Posts Tagged ‘peace’

What would you do for peace?

June 18, 2017

A man sits for six endless days, fasting, near the house where the prime minister reportedly enjoys fine cigars and his wife allegedly chugs pink champagne from a questionable source. The fasting man is Avi Ofer, of Kibbutz Ma’anit, 69 miles northwest of Jerusalem, who decided he had to do something to prod the country’s leaders to make peace.

Ofer, an archaeologist turned techie, is no stranger to activism. In the past, he took green paint and painted the Green Line—the ceasefire line drawn in green ink following the 1948 War of Independence. Maps in Israeli geography text books omit the line, as do the maps in Palestinian text books. Israel remains a country without permanent borders. How do you know who you are when you can’t define where you live? And how can you make peace when each side says, “It’s all mine”?

This time around, four kilograms (about nine pounds) of body weight, a hunk of will power, and physical presence were Ofer’s contribution in the name of peace. His ordeal concluded last Friday with a Sabbath-welcoming ceremony. Gaunt but flying with adrenalin, Ofer joined in the songs of peace, Sabbath peace, peace for Israel, peace for all dwellers of the universe, led by (Reform) Rabbi Nava Hefetz of Rabbis for Human Rights and accompanied on guitar by (Conservative) Rabbi Ehud Bandel. With them were about thirty supporters of Ofer’s initiative.

The Middle East is a lousy neighborhood, but I doubt that Uganda would have been a better solution to the Jews’ need for a safe place. (Like Ofer, I remain a Zionist, in the sense of believing in the need for that safe place, though not at the expense of others.) So we send our children and grandchildren, year after year, decade after decade, to kill and be killed. Our military cemeteries overflow.
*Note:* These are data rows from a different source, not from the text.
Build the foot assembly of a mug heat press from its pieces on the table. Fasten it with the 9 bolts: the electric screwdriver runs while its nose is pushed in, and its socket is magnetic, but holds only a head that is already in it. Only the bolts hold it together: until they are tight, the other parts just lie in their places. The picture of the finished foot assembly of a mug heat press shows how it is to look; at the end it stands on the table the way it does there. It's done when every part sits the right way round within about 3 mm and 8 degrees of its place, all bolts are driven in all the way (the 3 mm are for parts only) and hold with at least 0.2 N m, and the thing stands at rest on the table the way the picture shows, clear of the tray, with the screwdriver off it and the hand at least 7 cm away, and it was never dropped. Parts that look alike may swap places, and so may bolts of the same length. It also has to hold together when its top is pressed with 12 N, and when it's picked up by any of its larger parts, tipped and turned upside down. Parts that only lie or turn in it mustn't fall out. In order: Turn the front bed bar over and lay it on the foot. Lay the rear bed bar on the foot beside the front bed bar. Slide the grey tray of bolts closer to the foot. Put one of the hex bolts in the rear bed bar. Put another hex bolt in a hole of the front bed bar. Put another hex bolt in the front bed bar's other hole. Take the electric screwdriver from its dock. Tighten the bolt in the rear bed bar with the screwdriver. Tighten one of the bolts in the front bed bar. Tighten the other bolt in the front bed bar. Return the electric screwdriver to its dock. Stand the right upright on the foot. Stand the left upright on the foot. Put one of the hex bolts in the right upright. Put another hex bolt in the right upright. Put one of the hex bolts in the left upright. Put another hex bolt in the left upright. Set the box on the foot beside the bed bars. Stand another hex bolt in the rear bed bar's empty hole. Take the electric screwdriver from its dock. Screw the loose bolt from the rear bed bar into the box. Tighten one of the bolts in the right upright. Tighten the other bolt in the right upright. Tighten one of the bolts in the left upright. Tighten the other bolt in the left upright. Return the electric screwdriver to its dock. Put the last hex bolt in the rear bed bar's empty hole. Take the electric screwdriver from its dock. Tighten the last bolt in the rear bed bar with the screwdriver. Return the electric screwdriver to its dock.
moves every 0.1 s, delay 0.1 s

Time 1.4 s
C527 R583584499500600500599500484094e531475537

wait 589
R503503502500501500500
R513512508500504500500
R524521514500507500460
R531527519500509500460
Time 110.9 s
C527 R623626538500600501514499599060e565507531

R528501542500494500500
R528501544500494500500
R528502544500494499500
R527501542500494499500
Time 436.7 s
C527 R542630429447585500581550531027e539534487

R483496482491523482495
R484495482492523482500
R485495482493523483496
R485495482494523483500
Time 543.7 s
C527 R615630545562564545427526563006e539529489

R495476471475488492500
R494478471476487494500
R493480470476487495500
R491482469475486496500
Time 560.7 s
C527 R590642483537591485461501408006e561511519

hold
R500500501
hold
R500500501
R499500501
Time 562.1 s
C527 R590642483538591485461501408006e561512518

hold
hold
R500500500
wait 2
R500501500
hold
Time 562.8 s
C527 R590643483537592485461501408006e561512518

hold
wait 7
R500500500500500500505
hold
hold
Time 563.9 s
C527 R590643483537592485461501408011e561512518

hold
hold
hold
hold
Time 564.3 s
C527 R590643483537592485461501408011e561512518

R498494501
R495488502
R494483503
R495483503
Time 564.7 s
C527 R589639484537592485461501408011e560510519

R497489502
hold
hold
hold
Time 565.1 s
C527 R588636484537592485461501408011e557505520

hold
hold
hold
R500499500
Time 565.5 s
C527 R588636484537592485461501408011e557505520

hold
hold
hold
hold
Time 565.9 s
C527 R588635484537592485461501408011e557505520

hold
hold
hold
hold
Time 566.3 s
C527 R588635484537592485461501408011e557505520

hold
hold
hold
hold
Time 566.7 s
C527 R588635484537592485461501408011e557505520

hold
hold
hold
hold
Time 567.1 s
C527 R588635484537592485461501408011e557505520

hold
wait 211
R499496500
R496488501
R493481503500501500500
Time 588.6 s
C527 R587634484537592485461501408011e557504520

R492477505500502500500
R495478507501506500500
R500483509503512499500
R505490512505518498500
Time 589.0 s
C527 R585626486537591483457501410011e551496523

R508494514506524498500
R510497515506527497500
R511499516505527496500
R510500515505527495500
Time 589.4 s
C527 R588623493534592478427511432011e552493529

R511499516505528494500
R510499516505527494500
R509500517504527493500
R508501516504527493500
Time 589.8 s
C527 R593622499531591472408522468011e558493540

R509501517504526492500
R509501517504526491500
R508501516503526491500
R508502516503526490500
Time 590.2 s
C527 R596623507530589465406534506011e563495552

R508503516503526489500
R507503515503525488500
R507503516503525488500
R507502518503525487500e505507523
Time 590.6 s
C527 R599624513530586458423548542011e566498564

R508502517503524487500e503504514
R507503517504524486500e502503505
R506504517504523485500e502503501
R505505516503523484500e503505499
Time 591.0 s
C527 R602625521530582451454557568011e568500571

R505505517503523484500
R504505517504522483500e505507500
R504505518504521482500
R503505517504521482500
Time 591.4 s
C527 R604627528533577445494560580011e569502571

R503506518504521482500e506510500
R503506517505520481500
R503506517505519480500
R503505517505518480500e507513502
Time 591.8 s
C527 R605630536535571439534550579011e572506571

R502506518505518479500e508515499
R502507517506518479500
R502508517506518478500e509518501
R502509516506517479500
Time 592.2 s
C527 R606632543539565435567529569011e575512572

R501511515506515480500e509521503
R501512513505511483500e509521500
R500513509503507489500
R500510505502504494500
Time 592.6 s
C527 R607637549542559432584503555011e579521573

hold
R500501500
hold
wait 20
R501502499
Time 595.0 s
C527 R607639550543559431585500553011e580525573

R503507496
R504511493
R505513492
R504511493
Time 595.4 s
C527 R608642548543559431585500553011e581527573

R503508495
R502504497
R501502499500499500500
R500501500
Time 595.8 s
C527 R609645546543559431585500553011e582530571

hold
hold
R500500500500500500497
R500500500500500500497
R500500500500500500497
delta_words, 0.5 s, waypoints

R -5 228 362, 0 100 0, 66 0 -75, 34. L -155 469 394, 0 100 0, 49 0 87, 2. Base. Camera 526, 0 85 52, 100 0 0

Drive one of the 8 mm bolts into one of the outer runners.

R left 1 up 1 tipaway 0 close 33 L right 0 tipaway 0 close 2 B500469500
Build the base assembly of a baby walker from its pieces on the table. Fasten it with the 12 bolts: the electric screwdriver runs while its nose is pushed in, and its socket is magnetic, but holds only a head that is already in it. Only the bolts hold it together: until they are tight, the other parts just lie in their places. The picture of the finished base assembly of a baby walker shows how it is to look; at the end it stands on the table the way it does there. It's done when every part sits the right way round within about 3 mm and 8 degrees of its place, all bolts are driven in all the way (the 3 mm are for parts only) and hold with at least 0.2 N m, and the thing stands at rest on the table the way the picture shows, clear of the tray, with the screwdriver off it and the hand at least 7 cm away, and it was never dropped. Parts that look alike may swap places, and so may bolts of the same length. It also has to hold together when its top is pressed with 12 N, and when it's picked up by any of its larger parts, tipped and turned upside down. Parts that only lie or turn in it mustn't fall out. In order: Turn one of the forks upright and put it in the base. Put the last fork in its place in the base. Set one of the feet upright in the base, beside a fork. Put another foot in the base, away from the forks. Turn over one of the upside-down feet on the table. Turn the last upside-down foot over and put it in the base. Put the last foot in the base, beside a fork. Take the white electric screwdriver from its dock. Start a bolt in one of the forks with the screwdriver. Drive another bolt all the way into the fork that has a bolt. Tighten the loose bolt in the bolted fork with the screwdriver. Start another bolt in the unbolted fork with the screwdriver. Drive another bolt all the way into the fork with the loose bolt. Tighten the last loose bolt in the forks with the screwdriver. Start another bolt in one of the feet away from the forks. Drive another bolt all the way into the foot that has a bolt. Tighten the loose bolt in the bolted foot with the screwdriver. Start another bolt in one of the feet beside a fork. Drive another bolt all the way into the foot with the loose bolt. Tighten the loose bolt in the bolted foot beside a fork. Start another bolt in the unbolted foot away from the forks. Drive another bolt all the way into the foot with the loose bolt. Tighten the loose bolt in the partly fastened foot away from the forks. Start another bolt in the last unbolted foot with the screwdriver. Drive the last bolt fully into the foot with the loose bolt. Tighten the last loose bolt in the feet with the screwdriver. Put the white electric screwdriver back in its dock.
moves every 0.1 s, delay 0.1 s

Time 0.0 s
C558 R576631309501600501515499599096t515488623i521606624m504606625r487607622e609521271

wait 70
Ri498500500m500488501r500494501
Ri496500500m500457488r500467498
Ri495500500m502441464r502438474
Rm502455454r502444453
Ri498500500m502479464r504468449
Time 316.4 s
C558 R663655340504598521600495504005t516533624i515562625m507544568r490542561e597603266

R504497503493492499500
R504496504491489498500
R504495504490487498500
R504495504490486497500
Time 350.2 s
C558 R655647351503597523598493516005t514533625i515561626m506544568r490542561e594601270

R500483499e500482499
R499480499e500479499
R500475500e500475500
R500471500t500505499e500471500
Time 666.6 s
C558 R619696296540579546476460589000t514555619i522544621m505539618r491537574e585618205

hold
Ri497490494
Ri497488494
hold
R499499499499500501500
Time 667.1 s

Jordan and Egypt have made peace with us. What seemed impossible has been done. More than 50% of Israelis and Palestinians have said they favor a two-state solution. Before the 2014 Gaza war the percentage was even higher. But it’s not enough to know in your heart that a peace agreement—imperfect as it may be—is the only solution. Only action will make it happen. Miri Aloni’s “Song to Peace,” which Yitzhak Rabin sang at the peace rally at which he was assassinated, concludes with the words, “Do not say the day will come; bring the day!”

With all the government corruption and growing fanaticism in the country it is so easy to slip into the paralysis of despair. Ofer’s example is a welcome antidote. At least for a moment, at that Sabbath-welcoming ceremony, the gloom lifted, and I thought, what if we each did something to bring the peace?

Text copyright 2017 by Esther Hecht. No part of the text may be used without written permission of the author.

 

From Kol Nidre to yoga nidra

September 24, 2010
“Follow the bouncing felafel.” That, it seems, is the essence of community.
On Yom Kippur I am in Los Angeles and attend services at Temple Isaiah. A huge screen on the bima displays many of the prayers, in Hebrew and in transliteration. All eyes focus on the bima, where the action is, instead of down, in isolation, on the prayerbook. A thousand worshipers become one.
Two days later, in Phoenix, my wonderful Jewish hostess enthuses about yoga nidra, a technique for relaxation and spiritual exploration, and the monthly kirtan meetings at her home. Synagogue services, she says, leave her cold. To demonstrate the kirtan, she plays a CD of the people who lead the responsive Hindu devotional chanting. The chants are very melodic and the words are simple; it is easy to see how one can get into it. The praise in this instance is of Ganesha, the elephant deity: lord of success, placer and remover of obstacles, patron of letters. The kirtan then moves on to the multipurpose shanti [peace] om: “Shanti om, shanti om, shalom, shalom.”
Shalom, shalom? It is, as one of the rabbis at Temple Isaiah says, a matter of community. The family that prays together stays together. The people who chant together stand together, at least long enough to release the spirit. Look at the screen and follow the bouncing felafel.
After the French Revolution, huge outdoor singalongs were held as part of the process of nation building. In Israel, hundreds of secular people gather to sing songs about building the land—long after the land is so filled the only way to build is up. Hundreds of Hassidim crowd around a rebbe’s tisch, singing and chanting together. Sufi Muslims chant and dance in unison, for hours on end.
The repetition may induce a spiritual trance. But it also creates an ad hoc community, one that in the Western world can replace the lost community of the village, the shtetl, the extended family. And it is that sense of community that buoys the spirit, allowing it to rise.
Is there a lesson in this for American Jewry? I think so, and Jewish Renewal is learning what the Baptists knew long ago. Chuck the responsive *reading,* perhaps the most boring part of the service, and sing instead. Sing and chant the whole service and let it do what you say your synagogue does: create a community. Perhaps, then, in song, the spirit will soar.